National Association of Shinto Priests
- Successor: Association of Shinto Shrines
- Formation: 1889
- Parent organization: Office of Japanese Classics Research

= National Association of Shinto Priests =

Japanese Shinto religious association

The National Association of Shinto Priests (全国神職会, Zenkoku Shinshokukai) was a Japanese religious association that promoted the prosperity of Shinto shrines and the improvement and development of the Shinto priesthood. It was founded in 1898 to expound the Kokutai ideology. It was dissolved in 1946 with the formation of the religious corporation, which became one of the predecessor organizations of the Association of Shinto Shrines.

It was responsible for the distribution of Jingu Taima.

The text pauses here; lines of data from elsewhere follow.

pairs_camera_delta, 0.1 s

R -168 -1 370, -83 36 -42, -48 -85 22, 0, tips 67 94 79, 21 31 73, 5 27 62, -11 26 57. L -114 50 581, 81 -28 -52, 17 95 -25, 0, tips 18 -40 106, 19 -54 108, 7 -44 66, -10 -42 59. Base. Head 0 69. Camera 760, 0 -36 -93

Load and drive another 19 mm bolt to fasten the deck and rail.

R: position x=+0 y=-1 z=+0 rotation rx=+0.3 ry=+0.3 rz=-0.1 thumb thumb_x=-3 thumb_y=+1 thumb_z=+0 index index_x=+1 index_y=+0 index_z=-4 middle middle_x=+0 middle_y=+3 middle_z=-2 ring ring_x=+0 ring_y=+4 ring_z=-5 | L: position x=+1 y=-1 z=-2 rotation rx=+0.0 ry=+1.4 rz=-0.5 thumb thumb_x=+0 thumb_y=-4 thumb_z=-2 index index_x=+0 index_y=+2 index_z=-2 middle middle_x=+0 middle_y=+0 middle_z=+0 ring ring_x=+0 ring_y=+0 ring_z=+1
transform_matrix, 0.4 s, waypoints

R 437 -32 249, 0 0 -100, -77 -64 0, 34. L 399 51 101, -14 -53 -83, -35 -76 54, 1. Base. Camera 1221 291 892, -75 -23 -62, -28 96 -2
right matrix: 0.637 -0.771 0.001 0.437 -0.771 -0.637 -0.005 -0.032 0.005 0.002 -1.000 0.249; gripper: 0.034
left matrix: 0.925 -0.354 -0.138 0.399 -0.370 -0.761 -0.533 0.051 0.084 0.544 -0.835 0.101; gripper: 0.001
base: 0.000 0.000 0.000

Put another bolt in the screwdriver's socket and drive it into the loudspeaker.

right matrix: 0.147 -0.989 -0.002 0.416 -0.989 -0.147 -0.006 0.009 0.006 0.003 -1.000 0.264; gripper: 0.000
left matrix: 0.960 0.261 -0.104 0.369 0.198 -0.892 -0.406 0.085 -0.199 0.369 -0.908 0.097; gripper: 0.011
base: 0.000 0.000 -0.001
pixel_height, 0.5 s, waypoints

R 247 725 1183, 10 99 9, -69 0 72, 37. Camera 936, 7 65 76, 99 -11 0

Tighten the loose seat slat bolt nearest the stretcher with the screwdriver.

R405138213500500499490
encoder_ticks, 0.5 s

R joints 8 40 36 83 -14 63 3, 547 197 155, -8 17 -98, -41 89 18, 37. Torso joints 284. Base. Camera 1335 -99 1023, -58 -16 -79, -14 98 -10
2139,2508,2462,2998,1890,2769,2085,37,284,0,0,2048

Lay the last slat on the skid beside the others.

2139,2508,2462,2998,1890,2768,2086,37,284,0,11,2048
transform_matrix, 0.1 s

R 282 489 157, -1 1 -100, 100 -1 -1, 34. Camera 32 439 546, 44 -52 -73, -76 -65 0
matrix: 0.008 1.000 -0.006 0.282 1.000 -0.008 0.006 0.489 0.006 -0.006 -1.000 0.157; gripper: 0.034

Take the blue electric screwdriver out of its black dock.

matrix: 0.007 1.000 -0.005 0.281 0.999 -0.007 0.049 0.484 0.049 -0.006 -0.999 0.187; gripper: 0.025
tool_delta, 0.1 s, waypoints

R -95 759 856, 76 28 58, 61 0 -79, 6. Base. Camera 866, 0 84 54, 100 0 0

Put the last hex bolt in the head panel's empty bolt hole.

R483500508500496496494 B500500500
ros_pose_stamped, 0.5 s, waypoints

The Association of Shinto Shrines is considered its successor organization post WWII.

== Outline ==
The members were about 15,000 Shinkan priests who serve at Ise Grand Shrine, Modern system of ranked Shinto shrines and other shrines in Japan.
In addition, other officials related to shrine administration, academics, and those who have rendered distinguished service to the Society are nominated as honorary members or special members.
The office was located in Office of Japanese Classics Research (Iidacho, Kojimachi-ku; Wakagi-cho, Shibuya-ku since 1923), but in 1932, through the efforts of Chairman Sen'yuki Egi and others, it was relocated to Tokyo City Shibuya Ward, and moved there.
There were 15 directors (including 1 president and 2 vice-presidents) and 3 auditors, and the councilors, who were the voting body, were from each of the prefectures, Korea, Taiwan, Sakhalin, and Kwantung Leased Territory.
Its activities include research and study of matters related to shrines, educational facilities necessary for the cultivation of the concept of kokutai and the idea of respect for the gods, training of priests, awards, mutual aid, etc. Its journal is "Zenkoku Shinkyo Kaiho", later renamed "Kohoku", and later renamed "Kohoku Jiho" (published on a seasonal basis).

== History ==
The Shinkan Doshikai, a federation of Shinto priests, was formed in 1889 as a result of public opinion for the restoration of the Shinto priesthood, and in a series of movements, the Shinkan Doshikai was organized in 1898. In 1889, a federation of Shinto priests, the National Association of Shinto Priests, was formed in response to public opinion for the revival of the Shinto priesthood.
Since then, efforts have been made to establish special government offices mainly for the Shinto gods, and to maintain the Office of Japanese Classics Research.
Subsequently, a fund was built up with contributions from local priesthood organizations and leading shrines, and in 1926, the foundation was established.
In 1930, a proposal was made to construct a hall, and with the help of donations from philanthropists, the construction of the hall was begun in 1931. On February 11, 1932, it received a special gift on the occasion of Kiwansei Season.